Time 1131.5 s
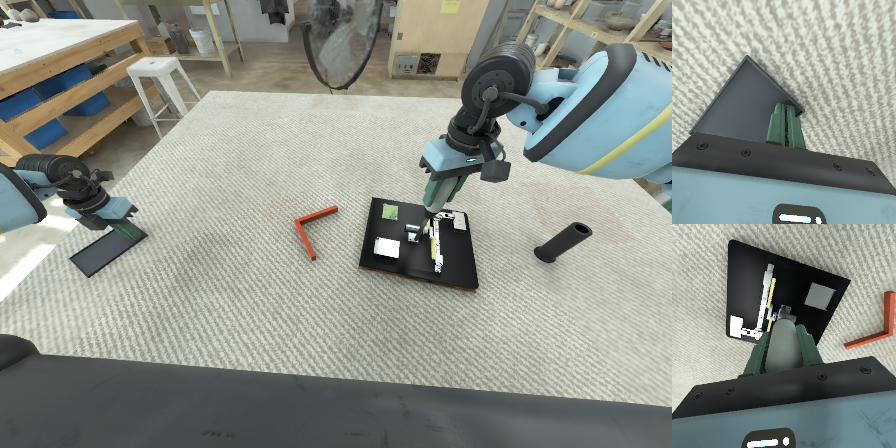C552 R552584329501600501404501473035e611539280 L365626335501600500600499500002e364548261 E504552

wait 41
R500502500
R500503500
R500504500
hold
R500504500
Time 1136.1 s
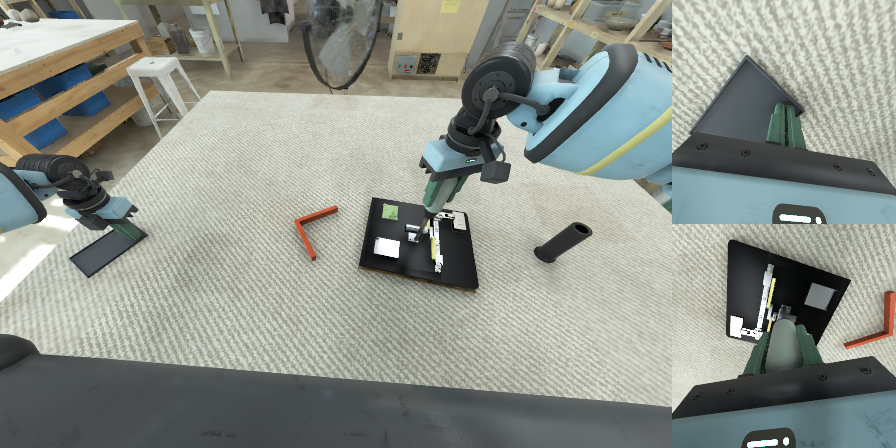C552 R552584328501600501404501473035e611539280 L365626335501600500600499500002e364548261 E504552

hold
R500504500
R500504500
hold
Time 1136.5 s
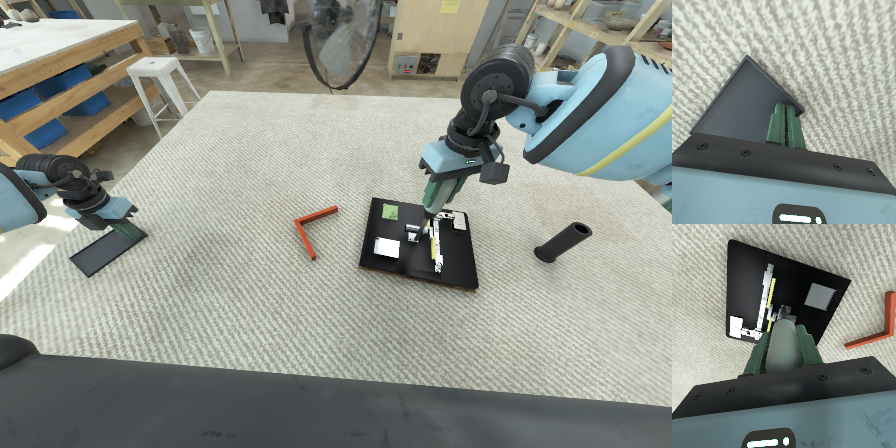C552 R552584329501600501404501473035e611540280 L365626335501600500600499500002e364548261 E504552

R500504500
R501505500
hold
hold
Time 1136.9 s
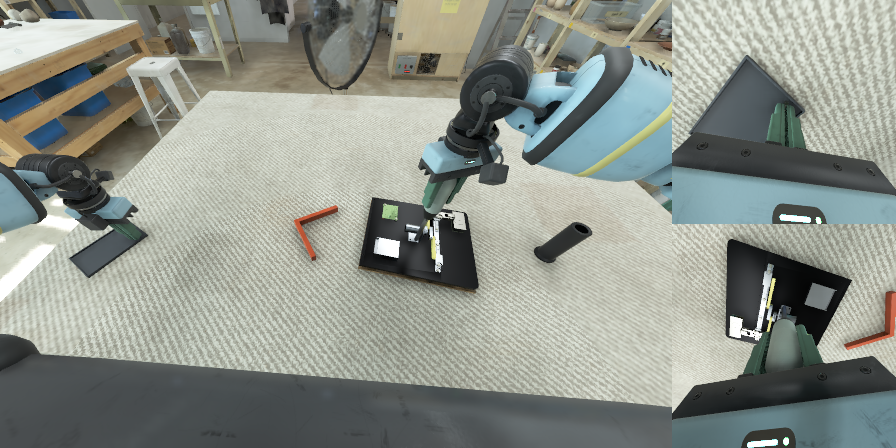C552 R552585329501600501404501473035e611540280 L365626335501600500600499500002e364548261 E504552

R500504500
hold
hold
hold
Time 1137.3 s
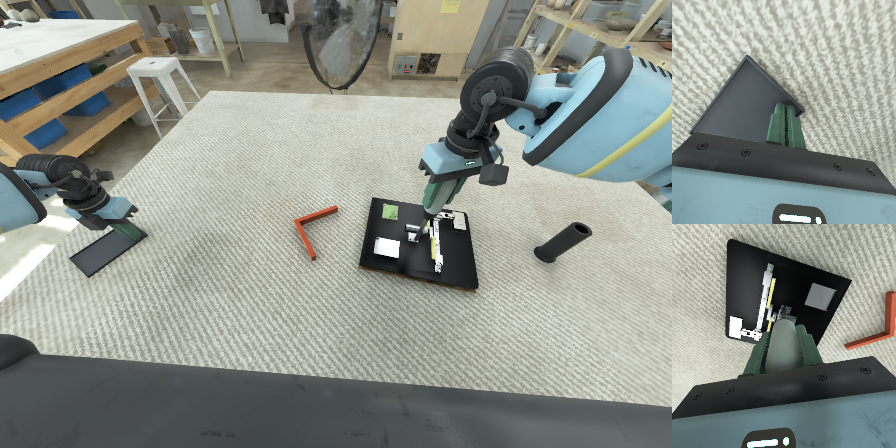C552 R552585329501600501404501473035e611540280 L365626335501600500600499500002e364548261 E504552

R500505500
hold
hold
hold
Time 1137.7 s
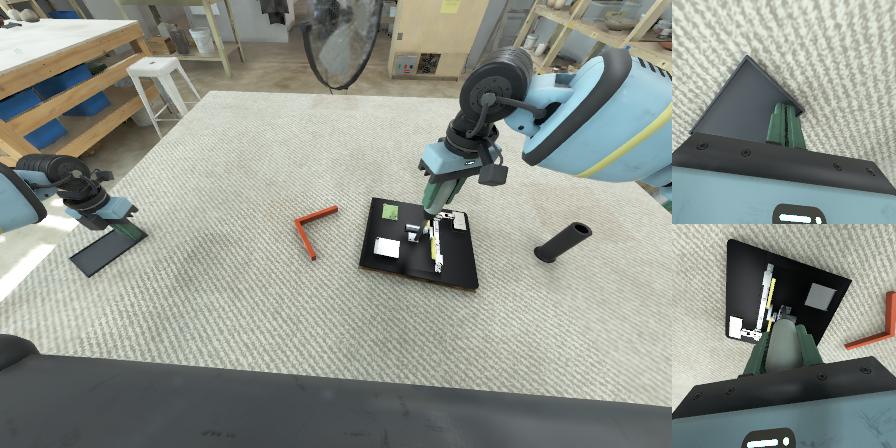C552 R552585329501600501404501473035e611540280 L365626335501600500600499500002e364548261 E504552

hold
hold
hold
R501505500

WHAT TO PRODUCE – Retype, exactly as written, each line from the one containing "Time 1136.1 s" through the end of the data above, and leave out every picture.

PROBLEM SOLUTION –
Time 1136.1 s
C552 R552584328501600501404501473035e611539280 L365626335501600500600499500002e364548261 E504552

hold
R500504500
R500504500
hold
Time 1136.5 s
C552 R552584329501600501404501473035e611540280 L365626335501600500600499500002e364548261 E504552

R500504500
R501505500
hold
hold
Time 1136.9 s
C552 R552585329501600501404501473035e611540280 L365626335501600500600499500002e364548261 E504552

R500504500
hold
hold
hold
Time 1137.3 s
C552 R552585329501600501404501473035e611540280 L365626335501600500600499500002e364548261 E504552

R500505500
hold
hold
hold
Time 1137.7 s
C552 R552585329501600501404501473035e611540280 L365626335501600500600499500002e364548261 E504552

hold
hold
hold
R501505500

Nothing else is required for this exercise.